For my current thesis project, I'm developing an inference methodology for snowball samples. Snowball samples, or more generally respondent driven samples, are used to sample hard-to-reach populations or to explore network structure. The sampling protocol I'm working with is
- Select someone to interview from the population by simple random sampling.
- In the interview, ask that person the number of connections they have (where the definition of a 'connection' is defined by the study; it could be business partners, sexual partners, close friends, or fellow injection drug users.)
- For each connection the interviewed person has, give that person a recruitment coupon to invite that connected person to come in for an interview, often with an incentive.
- If no connected person responds, go to Step 1 and repeat.
- If one connected person responds, go to Step 2 and repeat.
- If multiple people respond, go to Step 2 and interview each of them.
In reality, people are interviewed in the order they come in for an interview. In my simulation, people are interviewed in a breadth first search system, in which I assume connections to the first interviewed person are followed before any connections to those connections are followed. This may make a difference (which I will explore later), because of two limitations of the sample this protocol is modeled after:
- When the desired sample size has been attained, no more people are interviewed, even if additional people respond to the invitation. (Budget limitation)
- Connections that lead back to people already in the sample are ignored. Even the information about there being a connection is missing. (Confidentiality limitation)
The budget limitation implies that the interviewing order impacts the subjects that are included in the sample, which in turn affects any statistics measured, even those for which sampling order is ancillary.
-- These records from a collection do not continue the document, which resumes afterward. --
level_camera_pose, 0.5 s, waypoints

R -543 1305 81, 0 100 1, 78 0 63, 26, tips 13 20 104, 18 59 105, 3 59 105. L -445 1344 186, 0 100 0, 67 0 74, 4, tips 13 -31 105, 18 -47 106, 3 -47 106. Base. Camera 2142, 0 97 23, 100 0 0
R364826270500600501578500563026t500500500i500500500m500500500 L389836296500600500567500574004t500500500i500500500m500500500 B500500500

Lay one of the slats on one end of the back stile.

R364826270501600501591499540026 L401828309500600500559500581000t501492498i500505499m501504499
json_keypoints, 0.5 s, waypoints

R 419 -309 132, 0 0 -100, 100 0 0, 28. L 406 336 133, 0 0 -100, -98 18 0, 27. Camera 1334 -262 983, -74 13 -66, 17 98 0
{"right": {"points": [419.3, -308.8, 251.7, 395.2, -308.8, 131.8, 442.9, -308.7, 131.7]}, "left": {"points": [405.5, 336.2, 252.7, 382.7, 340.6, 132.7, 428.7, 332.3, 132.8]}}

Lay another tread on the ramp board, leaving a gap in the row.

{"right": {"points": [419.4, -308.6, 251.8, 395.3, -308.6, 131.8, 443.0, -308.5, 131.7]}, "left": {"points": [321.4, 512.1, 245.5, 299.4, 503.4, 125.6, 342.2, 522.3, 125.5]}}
The limitation on reported connections implies that the observed network structure is dependent upon the sampling order, even when controlling for the actual members of a sample. For example, if someone receives invitation coupons from multiple connections, they will only show up as directly connected to the first person whose coupon they use. The other connections may not even be observed to be the same network component, even though they must be by definition.
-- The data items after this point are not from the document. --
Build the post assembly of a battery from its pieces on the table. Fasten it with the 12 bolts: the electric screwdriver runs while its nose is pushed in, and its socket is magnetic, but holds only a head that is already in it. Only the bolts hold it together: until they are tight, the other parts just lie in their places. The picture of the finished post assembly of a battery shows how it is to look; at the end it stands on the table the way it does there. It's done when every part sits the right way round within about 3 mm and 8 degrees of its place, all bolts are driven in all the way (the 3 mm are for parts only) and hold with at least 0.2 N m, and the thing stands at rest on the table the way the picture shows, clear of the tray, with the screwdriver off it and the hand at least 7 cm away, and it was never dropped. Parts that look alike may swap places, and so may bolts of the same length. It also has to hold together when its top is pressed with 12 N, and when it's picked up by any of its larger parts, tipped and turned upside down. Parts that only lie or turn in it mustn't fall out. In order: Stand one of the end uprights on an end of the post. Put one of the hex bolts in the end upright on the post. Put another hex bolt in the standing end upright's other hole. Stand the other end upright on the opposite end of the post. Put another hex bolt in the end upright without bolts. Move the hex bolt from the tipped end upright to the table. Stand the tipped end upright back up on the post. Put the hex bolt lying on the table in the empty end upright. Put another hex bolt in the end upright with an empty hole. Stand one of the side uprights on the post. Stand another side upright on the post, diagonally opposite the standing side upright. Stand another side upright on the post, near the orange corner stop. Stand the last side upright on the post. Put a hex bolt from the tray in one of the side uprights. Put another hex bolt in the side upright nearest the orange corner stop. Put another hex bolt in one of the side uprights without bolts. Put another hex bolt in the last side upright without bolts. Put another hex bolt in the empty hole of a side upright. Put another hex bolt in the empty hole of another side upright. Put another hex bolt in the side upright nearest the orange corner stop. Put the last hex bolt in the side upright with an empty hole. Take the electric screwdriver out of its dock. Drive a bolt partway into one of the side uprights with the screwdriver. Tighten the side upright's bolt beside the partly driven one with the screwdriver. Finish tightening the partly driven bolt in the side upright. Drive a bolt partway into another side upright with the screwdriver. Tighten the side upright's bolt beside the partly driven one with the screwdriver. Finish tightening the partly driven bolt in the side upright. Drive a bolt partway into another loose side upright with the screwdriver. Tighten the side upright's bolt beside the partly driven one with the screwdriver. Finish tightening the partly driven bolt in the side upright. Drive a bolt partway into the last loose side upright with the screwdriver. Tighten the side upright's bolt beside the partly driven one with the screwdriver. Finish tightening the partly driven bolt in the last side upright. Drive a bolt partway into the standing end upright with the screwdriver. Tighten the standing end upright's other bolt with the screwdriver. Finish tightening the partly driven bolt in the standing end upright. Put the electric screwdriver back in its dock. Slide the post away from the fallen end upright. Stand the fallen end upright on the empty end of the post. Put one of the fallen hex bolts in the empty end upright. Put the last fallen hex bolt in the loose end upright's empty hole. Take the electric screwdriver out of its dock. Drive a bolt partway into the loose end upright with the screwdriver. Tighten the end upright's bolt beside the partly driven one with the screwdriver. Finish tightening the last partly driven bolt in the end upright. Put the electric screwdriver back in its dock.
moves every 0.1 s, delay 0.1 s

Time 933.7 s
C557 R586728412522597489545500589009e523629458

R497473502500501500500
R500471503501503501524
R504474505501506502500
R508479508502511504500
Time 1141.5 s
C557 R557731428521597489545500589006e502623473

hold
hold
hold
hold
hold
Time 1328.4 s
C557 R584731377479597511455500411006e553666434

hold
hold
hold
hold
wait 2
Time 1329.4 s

Furthermore, every sampled network will be a forest. That is, a collection of one or more trees - networks that have no cycles, connections 'back into themselves'. Only being able to observe these tree sub-networks of the actual network limits what inferences can be made about the network as a whole. Observed link density isn't very useful for well-connected graphs because the observed link density is maximal just shy of one link/node, in cases where the observed network is one huge component.
Alternate measures of density, like component diversity, ( the Shannon species diversity index, applied to the components that nodes are in), run into this problem as well. In Figure 1 below, component diversity is useless at estimating the average (responding) degree of the network for networks with more than 1.5 links/node.
|Figure 1, a network measure based only on observed network structure.|
However, we can also estimate things like dPr(used)/dt, the rate of change in the proportion of a sample's connections that are also included in the sample over time. Barring variation due to response rate, we would consider such a measure to be non-positive.
For networks that are sparse in large populations, the rate of change should be near zero, because very few connections will lead back into nodes that were already explored. What few recruitments there are will be just as successful up until near the end of the sample when a few may be turned away.
However, for well-connected networks, sampling is done much more often by recruitment rather than by simple random sample. As more a component network is explored, the chance that each successive connection followed leading to someone already in the sample increases. Therefore, for well connected graphs, we would expect dPr(used)/dt to be distinctly negative.
As Figure 2 shows below, we can use the rate of change in successes to differentiate between populations up to 2.5 links/node, even though most of the networks that we observe from 1.5-2.5 links/node all show up as single large components. Also note how poorly dPr(used)/dt differentiates between networks in the region where the structure-based diversity index excels.
|Figure 2, a network measure based on sampling order.|
Measures like these, in combination, can be used to make estimates of the features of the population as a whole, but that's for a poster I'm working in the coming weeks.